Online and multiplayer games are notoriously toxic places. As various legislators eye ways to crack down on toxic behavior, game companies are beginning to understand the urgent need to put their house in order.
This week. Microsoft released its Xbox Transparency Report, which details the company’s efforts to mitigate against toxic behavior, often through the use of content moderation tools.
The report states that the company notched up a 16.5x increase in the number of “proactive enforcements,” that is “when we use our portfolio of protective technologies and processes to find and manage an issue before it is brought to our attention by a player”.
The vast majority of those enforcements went against accounts that were “inauthentic” or involved in cheating. Others were hit with bans or suspensions for posting adult sexual content, vulgarity, profanity, harassment and bullying.
At this week’s GamesBeat Summit, a panel spoke on the subject of “How to do trust and safety right before you’re forced to do so.” One panelist, David Hoppe, is a partner at Gamma Law, specializing in the gaming and tech sectors. He pointed out the many efforts taking place to legislate against companies that tolerate – or fail to address – toxic gaming spaces.
The California Age-Appropriate Design Code Act is set to go into force this summer, but, as Hoppe stated, “there are also ruminations going on at the federal level, and there are seven additional states besides California that are considering similar laws”. He added: “Without a doubt, if we were to come back five years from now, it’s going to be a completely different environment for regulation of content and communications among users.”
Companies like Microsoft are working on AI tools that will do the job of spotting toxic accounts before they have a chance to poison other players’ experiences. The 2002 Xbox report states that player reports are down 34 percent from the same period in 2021, which the company says is due to its tools intercepting toxicity at an early stage.
The report states that “player reports … are often first evaluated by content moderation technologies to see if a violation can be determined, with the remainder reviewed by human content moderation agents for decision-making.”
In the last year, Microsoft says that it widened its definition of toxic behavior. “We increased our definition of vulgar content to include offensive gestures, sexualized content, and crude humor … This policy change, in conjunction with improvements to our image classifiers, have resulted in a 450 percent increase in enforcements in vulgar content.”
Carrot and stick
Eve Crevoshay, executive director of Take This spoke at the GamesBeat panel, and called for companies to take a “carrot and stick” approach to stamping out toxicity, particularly white supremacist rhetoric, which is not uncommon in gaming spaces.
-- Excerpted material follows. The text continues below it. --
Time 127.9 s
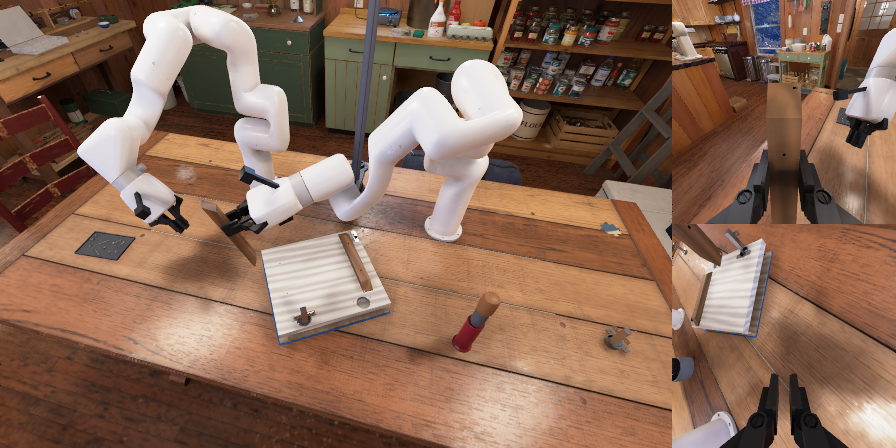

Take This is a mental health advocacy, research and training nonprofit organization focused on gaming.
Crevoshay said: “There are norms and behaviors and ideologies [in gaming spaces] that have become really common. I don’t mean that they’re ubiquitous, I mean that they are a small but very loud problem. And that loudness means that it has become normalized.”
She pointed out that these norms include “misogynist white supremacist, neo-Nazi and other xenophobic language along with harassing and mean behavior”. She said that the game industry has yet to fully embrace the problem. “We haven’t really wrapped our heads around what it means to design for positive outcomes. We are starting to do that … But right now, we see really high incidences.”
A report last year, from The Anti-Defamation League, found that “nearly one in ten gamers between ages 13 and 17 had been exposed to white-supremacist ideology and themes in online multiplayer games. An estimated 2.3 million teens were exposed to white-supremacist ideology in multiplayer games.”
Richard Warren, another panelist at GamesBeat, is a partner at Windwalk, which is a consultancy dedicated to building gaming communities, often on Discord. He said that it’s difficult for game companies to manage communities on third party apps, where young gamers often congregate, but that there are ways to influence the conversation. He said that companies should go about “setting a culture around self moderation inside communities, promoting people that are doing good deeds inside the community.”
For Crevoshay, the real danger is that toxic behavior becomes learned behavior, especially among youngsters. As this spreads, it acts to exclude newcomers to gaming spaces, which is bad for game companies.
“Kids are learning toxic behaviors because the environment is so filled with it,” she said. “It’s a real concern. And people are frozen out of games because they don’t feel comfortable in them. So we know it’s a limiting factor in the business.”
She added: “It’s ubiquitous, and it’s harmful to people. It propagates through communities, which are not effectively moderated.”
While organizations like Take That, and some gaming companies are working to remedy the problem, time is running out. “We’re armed with the ability to say, ‘okay, we have the tools inside this industry to address this. We can change this’. But meanwhile the regulatory landscape is really heating up. People are starting to say, it’s time to put the hammer down.”